恋愛対象となる相手)が一緒にいるというだけで、恋愛という要素からは逃げられ

ないのだと思います。

 ここまでくると、本人に下心があるのではなく、社会全体が、下心があるように

周りの人を思い込ませているような気もします。男女の友情は成立しないと

よく言いますが、社会が成立させることを許していないのでしょう。

 僕は、そもそもの「下心」=やましい、いやらしいという発想が良くないと

思います。男女が近くにいるだけで下心があるという発想こそが「下心」だと

思います。
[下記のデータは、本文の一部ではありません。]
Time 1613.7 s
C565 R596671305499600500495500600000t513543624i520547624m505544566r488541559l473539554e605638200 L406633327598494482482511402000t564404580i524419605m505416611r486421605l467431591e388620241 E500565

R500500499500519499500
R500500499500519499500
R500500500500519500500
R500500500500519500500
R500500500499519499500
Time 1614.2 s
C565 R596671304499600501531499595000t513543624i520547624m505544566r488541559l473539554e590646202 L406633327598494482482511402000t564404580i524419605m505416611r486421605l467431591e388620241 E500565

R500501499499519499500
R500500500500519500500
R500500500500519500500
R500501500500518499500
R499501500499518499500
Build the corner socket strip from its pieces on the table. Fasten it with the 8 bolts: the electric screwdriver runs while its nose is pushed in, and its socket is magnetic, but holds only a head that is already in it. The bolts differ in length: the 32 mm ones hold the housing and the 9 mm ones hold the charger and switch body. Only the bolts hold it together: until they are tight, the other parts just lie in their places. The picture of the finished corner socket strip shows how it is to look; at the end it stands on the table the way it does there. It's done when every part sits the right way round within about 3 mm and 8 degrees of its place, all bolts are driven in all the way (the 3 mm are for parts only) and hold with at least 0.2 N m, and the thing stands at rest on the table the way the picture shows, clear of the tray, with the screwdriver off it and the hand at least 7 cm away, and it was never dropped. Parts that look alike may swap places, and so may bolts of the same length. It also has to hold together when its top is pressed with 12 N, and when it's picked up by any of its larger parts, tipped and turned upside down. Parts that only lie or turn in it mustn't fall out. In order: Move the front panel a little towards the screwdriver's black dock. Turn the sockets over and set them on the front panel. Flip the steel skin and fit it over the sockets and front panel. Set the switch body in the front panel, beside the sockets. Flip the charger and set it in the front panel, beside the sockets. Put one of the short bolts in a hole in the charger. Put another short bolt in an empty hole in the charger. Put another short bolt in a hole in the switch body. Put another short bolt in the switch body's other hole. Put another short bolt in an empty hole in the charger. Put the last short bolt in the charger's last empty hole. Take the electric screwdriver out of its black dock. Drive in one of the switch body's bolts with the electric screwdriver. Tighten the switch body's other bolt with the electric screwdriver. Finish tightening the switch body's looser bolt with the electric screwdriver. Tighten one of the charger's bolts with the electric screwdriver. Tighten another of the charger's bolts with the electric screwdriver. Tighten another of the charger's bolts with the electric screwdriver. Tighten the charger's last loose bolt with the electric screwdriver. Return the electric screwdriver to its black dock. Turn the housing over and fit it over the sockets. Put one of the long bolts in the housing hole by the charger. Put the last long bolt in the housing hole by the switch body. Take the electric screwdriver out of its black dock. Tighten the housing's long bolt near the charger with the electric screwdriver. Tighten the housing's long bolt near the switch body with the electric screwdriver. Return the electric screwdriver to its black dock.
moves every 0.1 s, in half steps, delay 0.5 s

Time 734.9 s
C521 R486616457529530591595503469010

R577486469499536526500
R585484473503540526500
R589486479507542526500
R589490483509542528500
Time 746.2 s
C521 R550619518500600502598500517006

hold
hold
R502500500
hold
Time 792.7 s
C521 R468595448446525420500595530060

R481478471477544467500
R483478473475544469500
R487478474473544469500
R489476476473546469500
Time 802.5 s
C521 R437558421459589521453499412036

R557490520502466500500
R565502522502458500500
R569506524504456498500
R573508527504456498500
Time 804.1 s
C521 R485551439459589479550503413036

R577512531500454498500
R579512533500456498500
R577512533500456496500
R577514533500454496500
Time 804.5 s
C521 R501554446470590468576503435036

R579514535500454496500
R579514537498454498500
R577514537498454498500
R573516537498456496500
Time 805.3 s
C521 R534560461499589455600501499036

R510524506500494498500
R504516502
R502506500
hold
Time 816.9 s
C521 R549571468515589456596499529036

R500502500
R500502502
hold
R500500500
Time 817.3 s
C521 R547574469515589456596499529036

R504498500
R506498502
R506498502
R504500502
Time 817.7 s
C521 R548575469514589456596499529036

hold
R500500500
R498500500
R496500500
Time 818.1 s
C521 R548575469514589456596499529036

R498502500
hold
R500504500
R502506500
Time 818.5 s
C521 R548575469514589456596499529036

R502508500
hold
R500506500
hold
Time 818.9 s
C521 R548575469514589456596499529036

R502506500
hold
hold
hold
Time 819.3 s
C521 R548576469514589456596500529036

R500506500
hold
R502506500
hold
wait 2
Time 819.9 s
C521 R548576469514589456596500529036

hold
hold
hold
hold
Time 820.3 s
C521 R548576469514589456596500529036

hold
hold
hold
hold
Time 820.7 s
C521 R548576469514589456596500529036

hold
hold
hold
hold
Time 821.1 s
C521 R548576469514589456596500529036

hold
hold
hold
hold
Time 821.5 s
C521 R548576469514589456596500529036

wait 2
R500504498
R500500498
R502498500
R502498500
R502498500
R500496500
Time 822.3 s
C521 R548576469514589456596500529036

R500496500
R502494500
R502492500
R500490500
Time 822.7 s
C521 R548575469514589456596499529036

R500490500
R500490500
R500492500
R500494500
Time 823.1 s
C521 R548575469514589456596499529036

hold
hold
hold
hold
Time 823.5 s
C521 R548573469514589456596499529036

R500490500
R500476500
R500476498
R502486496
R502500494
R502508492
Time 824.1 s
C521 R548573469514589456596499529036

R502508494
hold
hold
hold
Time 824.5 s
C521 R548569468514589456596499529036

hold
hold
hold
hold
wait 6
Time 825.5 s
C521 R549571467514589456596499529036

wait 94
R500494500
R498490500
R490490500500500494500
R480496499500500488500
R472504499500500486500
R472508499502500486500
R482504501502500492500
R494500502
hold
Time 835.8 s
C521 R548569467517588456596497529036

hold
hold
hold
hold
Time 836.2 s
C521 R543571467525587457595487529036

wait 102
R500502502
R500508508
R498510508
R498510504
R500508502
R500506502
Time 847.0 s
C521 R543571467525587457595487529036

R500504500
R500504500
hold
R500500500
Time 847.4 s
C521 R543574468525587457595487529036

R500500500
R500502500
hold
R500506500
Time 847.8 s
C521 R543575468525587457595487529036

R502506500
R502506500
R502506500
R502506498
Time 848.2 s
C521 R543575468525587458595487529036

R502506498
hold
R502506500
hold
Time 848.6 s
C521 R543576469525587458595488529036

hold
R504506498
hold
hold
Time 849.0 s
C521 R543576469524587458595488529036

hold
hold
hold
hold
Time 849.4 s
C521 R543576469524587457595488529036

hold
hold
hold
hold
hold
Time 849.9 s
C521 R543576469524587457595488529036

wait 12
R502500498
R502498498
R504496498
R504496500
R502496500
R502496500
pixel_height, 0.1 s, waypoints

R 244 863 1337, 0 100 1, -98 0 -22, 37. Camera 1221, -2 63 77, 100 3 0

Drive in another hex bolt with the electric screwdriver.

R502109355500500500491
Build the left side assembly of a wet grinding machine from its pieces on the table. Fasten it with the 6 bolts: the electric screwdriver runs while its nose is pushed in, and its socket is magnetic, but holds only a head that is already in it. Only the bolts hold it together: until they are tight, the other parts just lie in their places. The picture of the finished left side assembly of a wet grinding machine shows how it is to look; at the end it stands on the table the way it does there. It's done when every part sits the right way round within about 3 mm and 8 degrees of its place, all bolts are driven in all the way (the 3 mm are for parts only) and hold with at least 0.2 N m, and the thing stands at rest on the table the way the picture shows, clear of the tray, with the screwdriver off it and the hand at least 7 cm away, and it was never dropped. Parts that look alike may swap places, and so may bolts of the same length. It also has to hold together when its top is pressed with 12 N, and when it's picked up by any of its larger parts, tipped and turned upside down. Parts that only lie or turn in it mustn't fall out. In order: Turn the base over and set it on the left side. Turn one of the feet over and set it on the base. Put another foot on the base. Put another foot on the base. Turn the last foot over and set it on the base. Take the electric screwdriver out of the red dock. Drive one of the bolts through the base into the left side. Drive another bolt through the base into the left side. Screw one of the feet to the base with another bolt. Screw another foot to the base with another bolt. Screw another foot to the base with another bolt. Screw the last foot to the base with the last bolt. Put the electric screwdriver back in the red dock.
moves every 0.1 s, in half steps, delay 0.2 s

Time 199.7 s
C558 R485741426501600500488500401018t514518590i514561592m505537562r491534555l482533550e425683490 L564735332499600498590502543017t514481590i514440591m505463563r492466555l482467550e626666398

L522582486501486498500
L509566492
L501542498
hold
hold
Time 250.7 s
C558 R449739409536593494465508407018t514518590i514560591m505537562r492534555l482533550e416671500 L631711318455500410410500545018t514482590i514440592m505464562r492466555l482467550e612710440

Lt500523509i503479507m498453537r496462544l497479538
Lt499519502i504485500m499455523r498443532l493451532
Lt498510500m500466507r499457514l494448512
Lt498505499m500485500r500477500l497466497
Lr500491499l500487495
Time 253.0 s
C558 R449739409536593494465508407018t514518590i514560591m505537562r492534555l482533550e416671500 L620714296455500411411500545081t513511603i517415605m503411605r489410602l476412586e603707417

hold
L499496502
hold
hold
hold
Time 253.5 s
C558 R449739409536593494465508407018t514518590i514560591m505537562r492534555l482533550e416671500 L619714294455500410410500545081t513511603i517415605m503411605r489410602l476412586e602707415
まさにこの世の中は、相手よりも先に、下心があると押し付けた人が、

下心の魔の手から逃れることができる「言ったもん勝ちな世界」なんです。

 そのため、エロ本をレジに並べるような隠しきれていない下心は置いておいて、

そうではないしっかり隠せている下心は、とやかく言われても気にする必要はないと

思います。人が考えていることなんて、その人にしか分からないのです。

だから、僕はこれからも胸を張ってイケメンの店員さんのレジに並びたいと思います!